Crater lake has new superintendent: Craig Ackerman will move from the Oregon Caves National Monument – March 5, 2008

Crater lake has new superintendent: Craig Ackerman will move from the Oregon Caves National Monument

 

Herald and News
Klamath Falls, Oregon
March 5, 2008

By LEE JUILLERAT

H&N Regional Editor

 

 

Crater Lake National Park’s new superintendent, Craig Ackerman

Crater Lake National Park’s newly named superintendent plans to live, breathe and work in his soon-to-be snowy environment.

 

Craig Ackerman, who will move from Oregon Caves National Monument, where he’s been the superintendent the past 17 years, to Crater Lake in early May. He plans to live at the park.

 

“It will be important to understand what the people working and living there are going through,” says Ackerman, whose appointment was announced Tuesday by regional director Jonathan Jarvis.
Ackerman, 52, will replace Chuck Lundy, who retired in December. Ackerman and his wife, Cynthia, have two grown children.

Familiar with park
While working at Oregon Caves, Ackerman has been familiar with many of the personnel and issues at Crater Lake.
“The thing I’m most excited about is completing the development projects at the rim,” he said, referring to the plans to develop Crater Lake’s first-ever visitor center. “That’s a critical piece.”

 

He plans to educate himself about the park’s ongoing natural resource concerns, such as lake water quality issues.
“I certainly have spent time at Crater Lake and, because of the close relationship between the two parks, I am familiar with some of the staff and the issues. And I have an understanding of the role Crater Lake plays in travel and tourism in Southern Oregon and in the state. It is absolutely a marriage of the best worlds for me,” he said of the pending transfer. “Crater Lake is not a jewel of the national park system, but a crown jewel internationally.”
Jarvis, himself a former Crater Lake ranger, said he selected Ackerman because, “ I am impressed with Craig’s instincts in working with all interested parties. He is a seasoned manager who can build and motivate a team and has a proven track record of developing and fostering complex partnerships.”
Ackerman is a graduate of West Virginia University with a degree in recreation resources management.

 

Pacific West Region: New Superintendent At Crater Lake

Craig Ackerman is the newly appointed superintendent of Crater Lake National Park. Ackerman replaces Chuck Lundy who retired at the end of last year.
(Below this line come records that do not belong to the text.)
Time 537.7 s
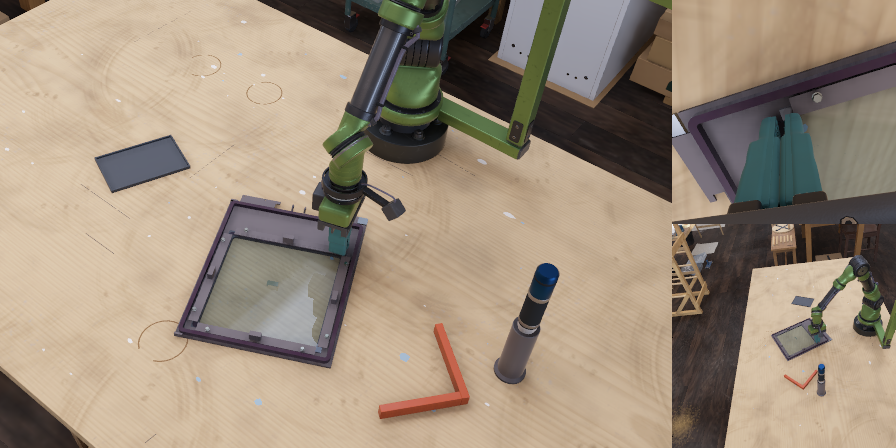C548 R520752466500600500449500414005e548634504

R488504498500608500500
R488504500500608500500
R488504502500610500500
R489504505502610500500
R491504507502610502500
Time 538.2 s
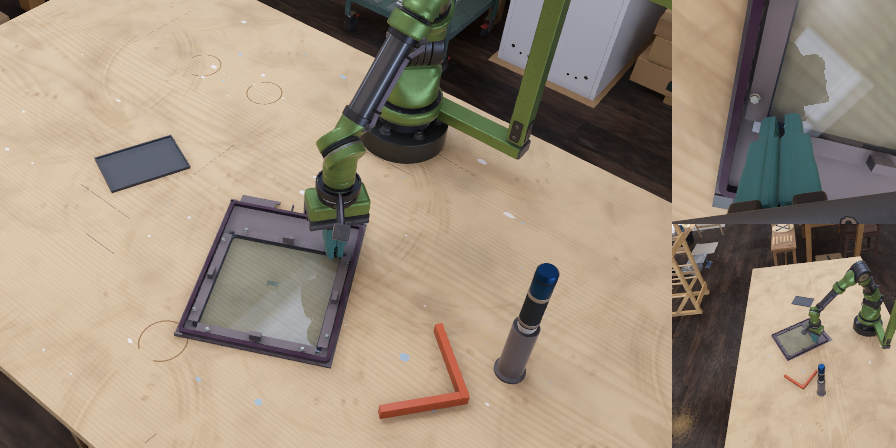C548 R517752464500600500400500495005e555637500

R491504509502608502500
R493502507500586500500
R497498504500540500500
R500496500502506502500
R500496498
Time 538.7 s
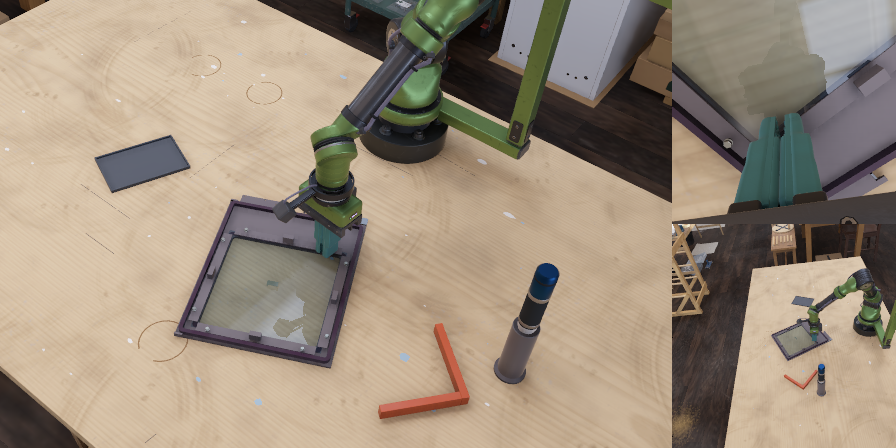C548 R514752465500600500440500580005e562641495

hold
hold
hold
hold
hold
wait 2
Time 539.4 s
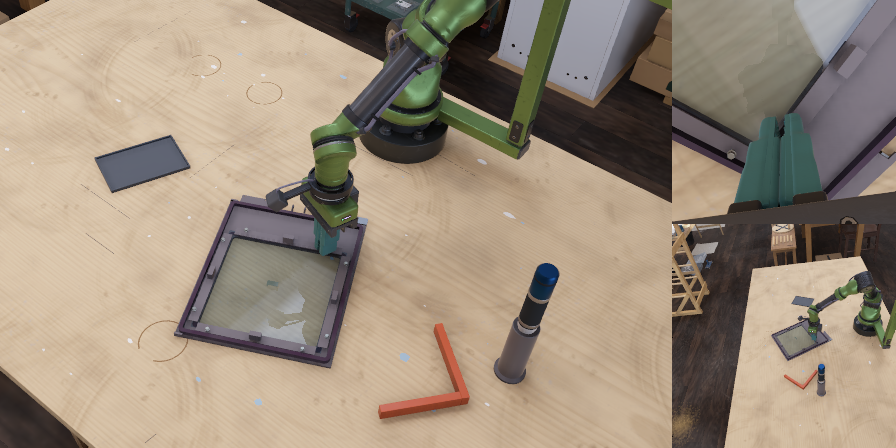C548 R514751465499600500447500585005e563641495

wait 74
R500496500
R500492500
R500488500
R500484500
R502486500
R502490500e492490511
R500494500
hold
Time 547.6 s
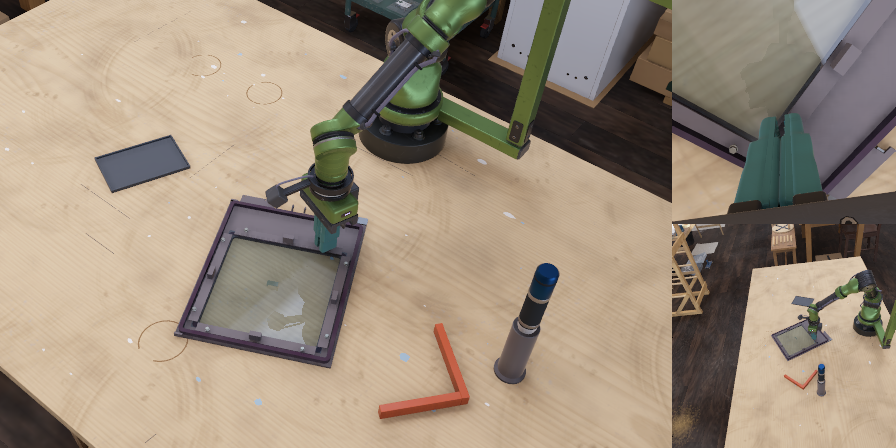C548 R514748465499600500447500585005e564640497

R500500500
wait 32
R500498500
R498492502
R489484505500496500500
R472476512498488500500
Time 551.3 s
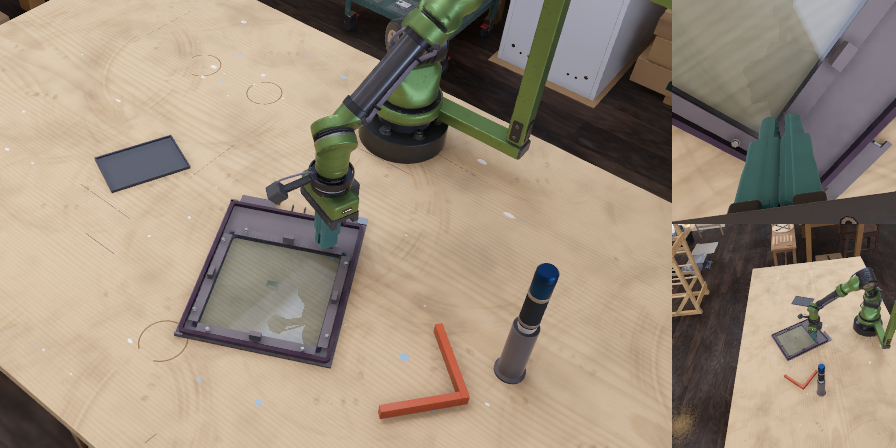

No stranger to Oregon, Ackerman will move to the village at Crater Lake from his post at Oregon Caves National Monument. Park partners, employees and visitors will begin to see him around Crater Lake by the end of April, said regional director Jon Jarvis.

“I am impressed with Craig’s instincts in working with all interested parties,” said Jarvis.  “He is a seasoned manager who can build and motivate a team and has a proven track record of developing and fostering complex partnerships.”

Ackerman has nearly 30 years of national and state park management experience.  During his 17 years at Oregon Caves, as area manager and later superintendent, he has shepherded in a general management plan and facilitated the development of a unique nonprofit concession.  His experience with commercial services in parks led him to serve two details as the acting chief of concessions for Pacific West Region.

Prior to joining the National Park Service, he managed several West Virginia state parks and forests, including the state’s largest, Watoga State Park.  Ackerman also served as an NPS ranger on the Natchez Trace Parkway in Mississippi and at Shiloh National Military Park in Tennessee.

As superintendent of Oregon Caves, he has been an active member of the executive board of the Southern Oregon Visitors Association to coordinate and promote outdoor recreation and tourism and currently is president of that organization.

“Looking out over Crater Lake and the surrounding forest is an astonishing view that inspires ideas and enthusiasm” said Ackerman.  “To be able to move into a position of managing one of the crown jewels of the National Park system, yet still serve and live amongst the people of southern Oregon is the greatest privilege.  I look forward to working with the fine park staff and dedicated park partners in preserving this magnificent place.”

Ackerman has a bachelor of science degree in recreation resources management from West Virginia University.  He and his wife Cynthia have a daughter, Elyssa, who is a graduate of Oregon State University and a son, Kyle, who is currently a junior there.